はじめに
昨年2023年re:InventのAWS CEOキーノート締めくくりでAmazon衛星インターネットサービス「Project Kuiper」が発表され、私は大きなインパクトをうけ注目していました。
https://www.seeds-std.co.jp/blog/24gk/e601ee41-a1ab-491f-aae1-48368803a7dc/#Project Kuiper(カイパー)5
今年もキーノートやセッションで新たな発表があるのではと期待していましたが、残念ながらどの場でも触れられることはありませんでした。
そんな中、唯一「chalk talk」形式(ホワイトボードを使い質疑応答を交えながら進行する)のセッションがあったため、参加してきました。
参加したセッション
AWS and Kuiper together: Building applications using satellite connectivity
訳:AWSとKuiperの連携:衛星接続を活用したアプリケーションの構築
このセッションは、Kuiperの新しい低軌道(LEO)衛星ネットワークがAWSサービスとどのように連携するか、また利用可能な新しいユースケースの種類を説明するホワイトボード形式のセッションです。Kuiperは、ほぼ地球上どこでも高帯域幅で低遅延の接続を提供し、AWSサービス(プライベートネットワーキングやエッジコンピューティングなど)と組み合わせることで多くの新しいユースケースを創出します。
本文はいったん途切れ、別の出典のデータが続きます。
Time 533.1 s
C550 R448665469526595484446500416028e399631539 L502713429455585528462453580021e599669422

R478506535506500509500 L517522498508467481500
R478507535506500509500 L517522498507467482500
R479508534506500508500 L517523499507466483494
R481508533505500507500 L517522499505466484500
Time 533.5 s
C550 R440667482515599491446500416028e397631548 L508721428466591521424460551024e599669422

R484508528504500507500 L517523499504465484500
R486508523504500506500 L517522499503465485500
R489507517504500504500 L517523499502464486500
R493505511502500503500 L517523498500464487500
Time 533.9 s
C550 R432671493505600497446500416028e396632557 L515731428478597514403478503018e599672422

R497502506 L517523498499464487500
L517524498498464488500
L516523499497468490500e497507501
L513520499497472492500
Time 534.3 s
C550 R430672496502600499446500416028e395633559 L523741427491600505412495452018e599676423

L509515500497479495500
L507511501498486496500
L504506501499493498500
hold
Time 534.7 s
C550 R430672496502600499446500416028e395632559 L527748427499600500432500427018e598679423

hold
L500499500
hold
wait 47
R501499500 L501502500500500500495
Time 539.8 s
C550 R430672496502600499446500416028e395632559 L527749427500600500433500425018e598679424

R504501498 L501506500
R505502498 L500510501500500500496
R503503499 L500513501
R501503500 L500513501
このセッションでは、Kuiperの基礎(衛星群、設計、ユーザーターミナル)から、AWSデータレイクやAmazon VPC接続に直接プライベートエンドポイントを統合するなどの高度なアーキテクチャパターンまでを取り上げます。
Project Kuiper 概要
Project Kuiper は、低地球軌道(LEO)に3,232基の衛星を展開し、地球全体を対象に高速かつ低遅延のブロードバンドサービスを提供するプロジェクトです。
- 1Gbpsを超えるダウンリンク速度(企業向け端末)
- 往復レイテンシ30ミリ秒
- 宇宙間通信は耐障害性のあるメッシュネットワークを構築
宇宙安全対策
また宇宙安全(Space Safety)についての取り組みも発表されていました。
スペースデブリ対策、安全性、日照や天体観測への影響について、具体的に様々な対策が取られています。
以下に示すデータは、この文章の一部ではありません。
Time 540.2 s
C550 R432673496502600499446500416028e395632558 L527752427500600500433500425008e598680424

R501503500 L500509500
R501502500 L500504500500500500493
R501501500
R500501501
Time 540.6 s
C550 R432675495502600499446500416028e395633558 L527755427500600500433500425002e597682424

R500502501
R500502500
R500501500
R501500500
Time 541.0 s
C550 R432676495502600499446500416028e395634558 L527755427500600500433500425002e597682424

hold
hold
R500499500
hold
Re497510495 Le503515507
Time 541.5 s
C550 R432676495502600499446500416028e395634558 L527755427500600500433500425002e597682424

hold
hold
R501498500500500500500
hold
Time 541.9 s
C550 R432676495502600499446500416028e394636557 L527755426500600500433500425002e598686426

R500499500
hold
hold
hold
- 計画的な廃棄処理:推進装置はミッション終了後1年以内に廃棄
- 衝突回避:20km間隔、9kmの許容範囲、シェル内の分離距離:50km
- 反射率目標:天文学コミュニティが設定した「7等級未満」の基準を達成
ユースケース
具体例
- 工場、インフラ設備などの監視制御システム
- 災害時の緊急通信
- 僻地でのインターネット接続
- 物流や輸送業での通信(海上輸送など)
- ロボット、ドローン、監視カメラのエッジデバイス
- 政府、軍事関係、エンタープライズ、金融サービス、ヘルスケア、エネルギー採掘
物流のAmazonとネットワークインフラのAWSならではの強みを活かした様々なユースケースが想定されています。
当然これらはAmazon単体で考えるものではなく、パートナーやユーザーのニーズにより多くの展開が期待されます。
顧客端末(Customer terminals)
1. 小型端末(7inch)
2. 中型端末(11inch)
3. 大型端末(30inch)
Prometheus(プロメテウス)
- チップ:Amazon独自設計のチップ。
- 統合型チップセット:アンテナと衛星の両方で使用。
- 性能:衛星あたり1 Tbpsを実現可能。
値段はまだ秘密とのことですが、先行のスターリンクにも対抗する必要があるということで、お手軽価格になるかと思いますが、どうでしょう。
プライベート接続プランあり
- 接続プラン:パブリックまたはプライベート
- IPアドレス設定:ネットワーク構成に基づく設定
- ルーティング先の設定:データの送信先を指定
プライベート接続プランはKuiperならではの強みになると思います。
衛星回線を使ってもプライベートでセキュア回線を維持できるのであれば、エンタープライズや公共セクターにも安心して提案できますね。
以上、
1時間、様々な質疑が飛び交い非常に興味深いセッションでした。
2025年中にはサービスがリリースされるとのことのなので発表を楽しみにしたいと思います。
その他メモ
- 参加者からの絶えることのない質問に圧倒された
- ここでは答えられないけどメールでなら回答できるとメールアドレスを公表していたこと
- 日本人は2.3名しかいなかった
- 英語で質問ができるようになりたいと思った
余談:
1、飛行機+スターリンク良いなぁ
ラスベガスから帰りの飛行機はハワイ経由でして、そこまでのハワイアン航空便では Wi-Fi 環境にスターリンクが使えるようになっていました。
https://www.hawaiianairlines.co.jp/press-releases/jp-2024-09-25-starlink
特に料金も必要なく、Wi-Fi をONにするだけですぐに使えます。
スピード、レイテンシともに充分で、快適にPC作業ができます。
2、au +スターリンクも頑張ってるなぁ
2024.10.24 Starlink衛星とauスマートフォンの直接通信実証に成功
https://newsroom.kddi.com/news/detail/kddi_nr-299_3556.html
ということで、auもスターリンク社との提携で携帯+衛星通信も熱くなってきています。